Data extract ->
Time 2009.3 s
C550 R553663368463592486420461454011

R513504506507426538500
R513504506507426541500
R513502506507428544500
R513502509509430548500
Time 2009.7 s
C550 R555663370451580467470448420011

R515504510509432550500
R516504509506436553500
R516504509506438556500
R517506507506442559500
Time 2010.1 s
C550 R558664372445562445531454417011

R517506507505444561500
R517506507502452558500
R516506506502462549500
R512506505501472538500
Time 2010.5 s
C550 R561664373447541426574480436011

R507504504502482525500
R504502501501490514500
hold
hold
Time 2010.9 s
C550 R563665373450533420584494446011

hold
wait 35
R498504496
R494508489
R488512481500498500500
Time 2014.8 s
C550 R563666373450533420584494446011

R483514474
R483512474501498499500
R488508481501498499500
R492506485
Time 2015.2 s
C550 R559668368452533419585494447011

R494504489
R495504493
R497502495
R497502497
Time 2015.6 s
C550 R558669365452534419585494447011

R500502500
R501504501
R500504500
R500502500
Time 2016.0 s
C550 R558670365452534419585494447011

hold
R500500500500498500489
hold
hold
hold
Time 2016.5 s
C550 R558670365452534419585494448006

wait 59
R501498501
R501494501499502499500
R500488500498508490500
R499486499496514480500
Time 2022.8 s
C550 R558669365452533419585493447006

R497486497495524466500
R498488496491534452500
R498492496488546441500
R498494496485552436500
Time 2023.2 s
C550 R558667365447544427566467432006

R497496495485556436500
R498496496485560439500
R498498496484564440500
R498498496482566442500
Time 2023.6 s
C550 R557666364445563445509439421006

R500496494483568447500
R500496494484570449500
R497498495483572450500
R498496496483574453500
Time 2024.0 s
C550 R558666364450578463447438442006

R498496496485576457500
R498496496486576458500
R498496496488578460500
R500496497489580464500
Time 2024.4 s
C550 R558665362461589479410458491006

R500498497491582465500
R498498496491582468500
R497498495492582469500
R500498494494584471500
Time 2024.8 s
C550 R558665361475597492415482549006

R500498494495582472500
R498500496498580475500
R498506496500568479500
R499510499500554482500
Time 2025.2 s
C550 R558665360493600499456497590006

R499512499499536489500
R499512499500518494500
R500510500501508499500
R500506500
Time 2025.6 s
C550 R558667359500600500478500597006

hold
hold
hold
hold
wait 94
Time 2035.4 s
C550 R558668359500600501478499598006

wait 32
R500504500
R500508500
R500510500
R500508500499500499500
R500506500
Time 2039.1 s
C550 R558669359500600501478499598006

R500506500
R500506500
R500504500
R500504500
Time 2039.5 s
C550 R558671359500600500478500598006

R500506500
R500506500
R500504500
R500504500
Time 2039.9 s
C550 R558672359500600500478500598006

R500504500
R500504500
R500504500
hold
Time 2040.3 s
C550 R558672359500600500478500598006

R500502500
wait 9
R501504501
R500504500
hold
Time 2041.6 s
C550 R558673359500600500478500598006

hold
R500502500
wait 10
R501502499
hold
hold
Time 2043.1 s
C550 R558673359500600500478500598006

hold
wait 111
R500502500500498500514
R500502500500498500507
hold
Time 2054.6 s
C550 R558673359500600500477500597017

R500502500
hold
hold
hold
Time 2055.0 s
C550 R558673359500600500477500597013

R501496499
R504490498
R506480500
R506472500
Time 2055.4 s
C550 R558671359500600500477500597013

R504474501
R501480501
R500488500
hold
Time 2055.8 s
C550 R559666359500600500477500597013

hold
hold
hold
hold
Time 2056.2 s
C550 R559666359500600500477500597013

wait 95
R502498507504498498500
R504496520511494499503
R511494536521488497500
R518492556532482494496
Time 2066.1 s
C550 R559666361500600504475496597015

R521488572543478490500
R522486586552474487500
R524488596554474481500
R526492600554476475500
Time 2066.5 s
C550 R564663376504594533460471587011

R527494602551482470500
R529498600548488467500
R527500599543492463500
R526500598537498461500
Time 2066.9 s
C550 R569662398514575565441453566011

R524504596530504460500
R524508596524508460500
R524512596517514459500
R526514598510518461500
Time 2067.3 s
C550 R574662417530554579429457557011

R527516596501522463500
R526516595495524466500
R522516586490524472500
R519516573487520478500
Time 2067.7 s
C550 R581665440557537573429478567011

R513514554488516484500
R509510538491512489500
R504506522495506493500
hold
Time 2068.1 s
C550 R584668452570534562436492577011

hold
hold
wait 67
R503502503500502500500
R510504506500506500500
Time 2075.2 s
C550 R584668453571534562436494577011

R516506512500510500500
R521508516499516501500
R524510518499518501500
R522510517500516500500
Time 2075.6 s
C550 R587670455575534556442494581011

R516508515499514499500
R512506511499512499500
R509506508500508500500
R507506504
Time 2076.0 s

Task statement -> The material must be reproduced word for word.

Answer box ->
Time 2009.3 s
C550 R553663368463592486420461454011

R513504506507426538500
R513504506507426541500
R513502506507428544500
R513502509509430548500
Time 2009.7 s
C550 R555663370451580467470448420011

R515504510509432550500
R516504509506436553500
R516504509506438556500
R517506507506442559500
Time 2010.1 s
C550 R558664372445562445531454417011

R517506507505444561500
R517506507502452558500
R516506506502462549500
R512506505501472538500
Time 2010.5 s
C550 R561664373447541426574480436011

R507504504502482525500
R504502501501490514500
hold
hold
Time 2010.9 s
C550 R563665373450533420584494446011

hold
wait 35
R498504496
R494508489
R488512481500498500500
Time 2014.8 s
C550 R563666373450533420584494446011

R483514474
R483512474501498499500
R488508481501498499500
R492506485
Time 2015.2 s
C550 R559668368452533419585494447011

R494504489
R495504493
R497502495
R497502497
Time 2015.6 s
C550 R558669365452534419585494447011

R500502500
R501504501
R500504500
R500502500
Time 2016.0 s
C550 R558670365452534419585494447011

hold
R500500500500498500489
hold
hold
hold
Time 2016.5 s
C550 R558670365452534419585494448006

wait 59
R501498501
R501494501499502499500
R500488500498508490500
R499486499496514480500
Time 2022.8 s
C550 R558669365452533419585493447006

R497486497495524466500
R498488496491534452500
R498492496488546441500
R498494496485552436500
Time 2023.2 s
C550 R558667365447544427566467432006

R497496495485556436500
R498496496485560439500
R498498496484564440500
R498498496482566442500
Time 2023.6 s
C550 R557666364445563445509439421006

R500496494483568447500
R500496494484570449500
R497498495483572450500
R498496496483574453500
Time 2024.0 s
C550 R558666364450578463447438442006

R498496496485576457500
R498496496486576458500
R498496496488578460500
R500496497489580464500
Time 2024.4 s
C550 R558665362461589479410458491006

R500498497491582465500
R498498496491582468500
R497498495492582469500
R500498494494584471500
Time 2024.8 s
C550 R558665361475597492415482549006

R500498494495582472500
R498500496498580475500
R498506496500568479500
R499510499500554482500
Time 2025.2 s
C550 R558665360493600499456497590006

R499512499499536489500
R499512499500518494500
R500510500501508499500
R500506500
Time 2025.6 s
C550 R558667359500600500478500597006

hold
hold
hold
hold
wait 94
Time 2035.4 s
C550 R558668359500600501478499598006

wait 32
R500504500
R500508500
R500510500
R500508500499500499500
R500506500
Time 2039.1 s
C550 R558669359500600501478499598006

R500506500
R500506500
R500504500
R500504500
Time 2039.5 s
C550 R558671359500600500478500598006

R500506500
R500506500
R500504500
R500504500
Time 2039.9 s
C550 R558672359500600500478500598006

R500504500
R500504500
R500504500
hold
Time 2040.3 s
C550 R558672359500600500478500598006

R500502500
wait 9
R501504501
R500504500
hold
Time 2041.6 s
C550 R558673359500600500478500598006

hold
R500502500
wait 10
R501502499
hold
hold
Time 2043.1 s
C550 R558673359500600500478500598006

hold
wait 111
R500502500500498500514
R500502500500498500507
hold
Time 2054.6 s
C550 R558673359500600500477500597017

R500502500
hold
hold
hold
Time 2055.0 s
C550 R558673359500600500477500597013

R501496499
R504490498
R506480500
R506472500
Time 2055.4 s
C550 R558671359500600500477500597013

R504474501
R501480501
R500488500
hold
Time 2055.8 s
C550 R559666359500600500477500597013

hold
hold
hold
hold
Time 2056.2 s
C550 R559666359500600500477500597013

wait 95
R502498507504498498500
R504496520511494499503
R511494536521488497500
R518492556532482494496
Time 2066.1 s
C550 R559666361500600504475496597015

R521488572543478490500
R522486586552474487500
R524488596554474481500
R526492600554476475500
Time 2066.5 s
C550 R564663376504594533460471587011

R527494602551482470500
R529498600548488467500
R527500599543492463500
R526500598537498461500
Time 2066.9 s
C550 R569662398514575565441453566011

R524504596530504460500
R524508596524508460500
R524512596517514459500
R526514598510518461500
Time 2067.3 s
C550 R574662417530554579429457557011

R527516596501522463500
R526516595495524466500
R522516586490524472500
R519516573487520478500
Time 2067.7 s
C550 R581665440557537573429478567011

R513514554488516484500
R509510538491512489500
R504506522495506493500
hold
Time 2068.1 s
C550 R584668452570534562436492577011

hold
hold
wait 67
R503502503500502500500
R510504506500506500500
Time 2075.2 s
C550 R584668453571534562436494577011

R516506512500510500500
R521508516499516501500
R524510518499518501500
R522510517500516500500
Time 2075.6 s
C550 R587670455575534556442494581011

R516508515499514499500
R512506511499512499500
R509506508500508500500
R507506504
Time 2076.0 s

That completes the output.